Accelerometer-measured physical activity and sedentary time among children and their parents in the UK before and after COVID-19 lockdowns: a natural experiment

Int J Behav Nutr Phys Act. 2022 May 16;19(1):51. doi: 10.1186/s12966-022-01290-4.

Abstract

Background: Restrictions due to the coronavirus disease 2019 (COVID-19) pandemic reduced physical activity provision for both children and their parents. Recent studies have reported decreases in physical activity levels during lockdown restrictions, but these were largely reliant on self-report methods, with data collected via unrepresentative self-report surveys. The post-pandemic impacts on children's activity levels remain unknown. A key question is how active children become once lockdown restrictions are lifted.

Methods: Active-6 is a repeated cross-sectional natural experiment.

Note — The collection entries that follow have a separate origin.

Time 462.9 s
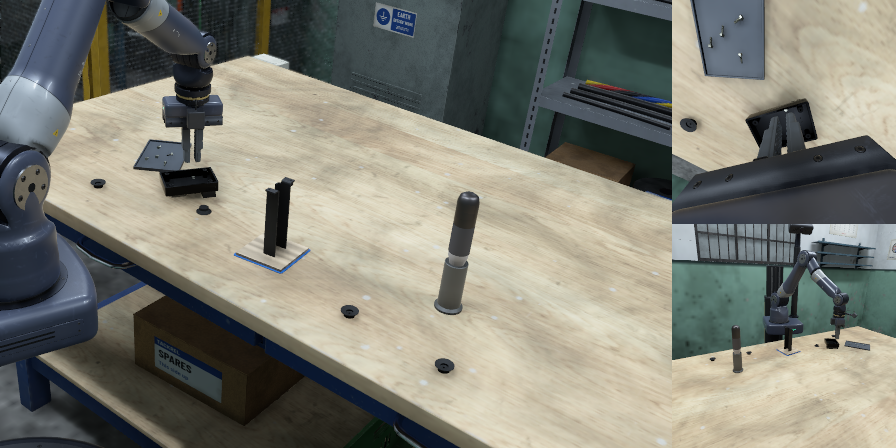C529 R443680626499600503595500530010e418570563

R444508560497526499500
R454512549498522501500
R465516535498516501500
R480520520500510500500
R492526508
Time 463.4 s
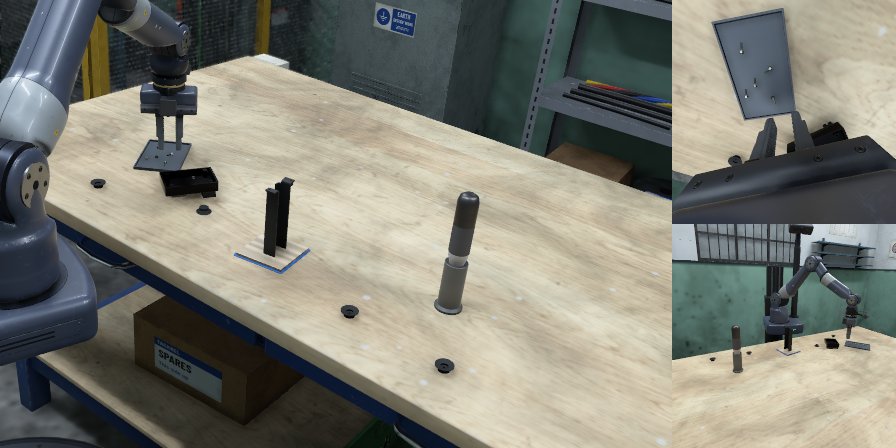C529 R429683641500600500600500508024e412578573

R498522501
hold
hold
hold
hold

Accelerometer data from 1296 children aged 10-11 and their parents were collected in 50 schools in the Greater Bristol area, UK in March 2017-May 2018 (pre-COVID-19 comparator group), and compared to 393 children aged 10-11 and parents in 23 of the same schools, collected in May-December 2021. Mean minutes of accelerometer-measured moderate-to-vigorous physical activity (MVPA) were derived for weekdays and weekend and compared pre- and post-lockdown via linear multilevel models.

Results: After adjusting for seasonality, accelerometer wear time and child/parent demographics, children's mean weekday and weekend MVPA were 7.7 min (95% CI: 3.5 to 11.9) and 6.9 min (95% CI: 0.9 to 12.9) lower in 2021 than in 2018, respectively, while sedentary time was higher by 25.4 min (95% CI: 15.8 to 35.0) and 14.0 min (95% CI: 1.5 to 26.5). There was no evidence that differences varied by child gender or household education. There was no significant difference in parents' MVPA or sedentary time, either on weekdays or weekends.

Conclusions: Children's MVPA was lower by 7-8 min/day in 2021 once restrictions were lifted than before the pandemic for all groups, on both weekdays and weekends. Previous research has shown that there is an undesirable age-related decline in children's physical activity. The 8-min difference reported here would be broadly comparable to the decline that would have previously been expected to occur over a three-year period. Parents' physical activity was similar to pre-pandemic levels. Our results suggest that despite easing of restrictions, children's activity levels have not returned to pre-pandemic levels. There is an urgent need to understand why these changes have occurred and how long they are maintained.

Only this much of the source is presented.